春の終わり、初夏の始まり、そして、ひとりぼっち(シリアス)

 埃臭い教室の中が食い物の匂いで満ちていく。他人の弁当は様々で、カレーやナポリタン、唐揚げや卵焼き、カットしたトマトに煮たほうれん草。様々な臭いが混じりに混じって、なんとも言えない匂いの集合体になって、少しむせる。


 鞄に入れてあった、コンビニの安いメロンパンの包装を、ビリビリ破いて、中身を出す。水筒を窓の額縁におくと、金属と金属がぶつかり合って、鼓膜をゴーンと震わせる。後ろからは教室の扉をガラガラと開ける音、椅子をザザザと引く音、黒板の上にたったったとチョークを擦りつける音、そして、皆がきゃっきゃっと喋っている音。僕が窓を開けると、窓のロックの部分が枠にガンと当たり、風がぶわりと吹き込んで、カーテンとシャツと髪をしゃあっと揺らした。モノとモノが共同で作っていく、楽しそうな合唱祭。でも、僕は決して鳴かない。
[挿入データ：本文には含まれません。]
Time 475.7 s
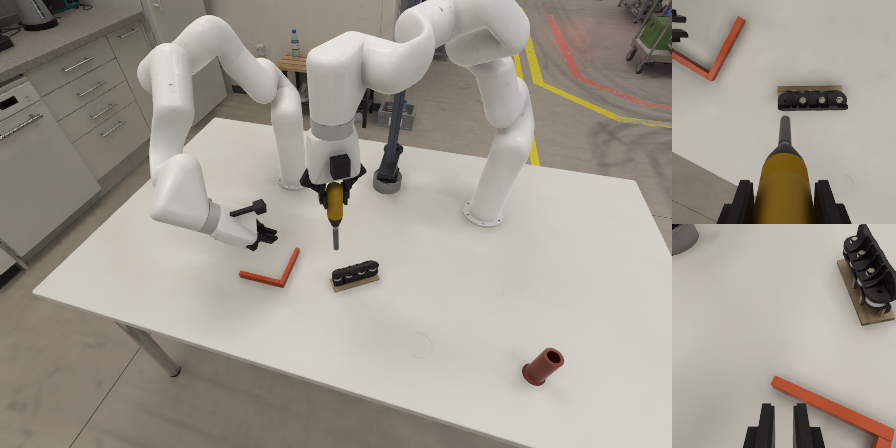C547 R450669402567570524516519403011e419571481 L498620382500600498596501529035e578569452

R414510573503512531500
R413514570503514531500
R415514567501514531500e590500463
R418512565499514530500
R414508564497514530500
 メロンパンを無造作に噛みちぎって、口の中に入れる。咀嚼すると、ザラザラとしていた感触が、舌から滲み出る唾液と絡まり、丸まっていって塊となっていく。満足がいく程に噛み締めて、これ以上口の中に留めておきたくない土塊となった瞬間に飲み込む。


 パンは、噛みちぎって口に入れた最初、ザラメが溶けて甘さが口の中に広がって、もう一度噛むとパサパサした中身に突入し、ただのパンになる。何度も噛み締めると、パンの中からデンプンが分解されて、仄かな甘みを感じる。ずっと噛み締めていても味は感じるくせに、どうして呑み込まなければならないのかは昔からの疑問だ。


 目の前の空間は初夏だ。まだ浅緑の葉が風と共に仲良く、揺ら揺らと揺れている。ベタ塗りに見える水色が、真上に行くほどコバルトブルーに変質していき、その中を千切れ雲の群衆がわらわらと泳いでいる。その下は民家が隊列をなしていて、校庭を覗いてみると、サッカー部が昼練に勤しんでいた。僕はもちろんその輪にはない。


 自分で選んだ事なのだ。こうやってひとりぼっちでパンを食べるのは。誰とも認め合えないし、話せないと思ったから、話してないのだ。それだけだ。


 いや、本当は違う。ただ諦めてるだけだ。人になる覚悟がないから、人が怖いから、こうやって甲羅に篭って自分を守ろうとする。いつだって身体は人で、甲羅なんてないというのに。一人で生きられる程強くもないのに。それでも直立二足歩行が出来ない。


 春は終わって少し暖かくなった筈だが、日陰は何故だか少し肌寒い。


 今日だってチャンスはあるのだ。悶々とせずに戦えばいいのに。それでも、戦いというのが妙に引っかかる自分がいる。そうだ、友達なんて、作るものじゃないと思っていた。勝手になっているもんだと思ってたんだ。僕は。それが甘えだと知らずに。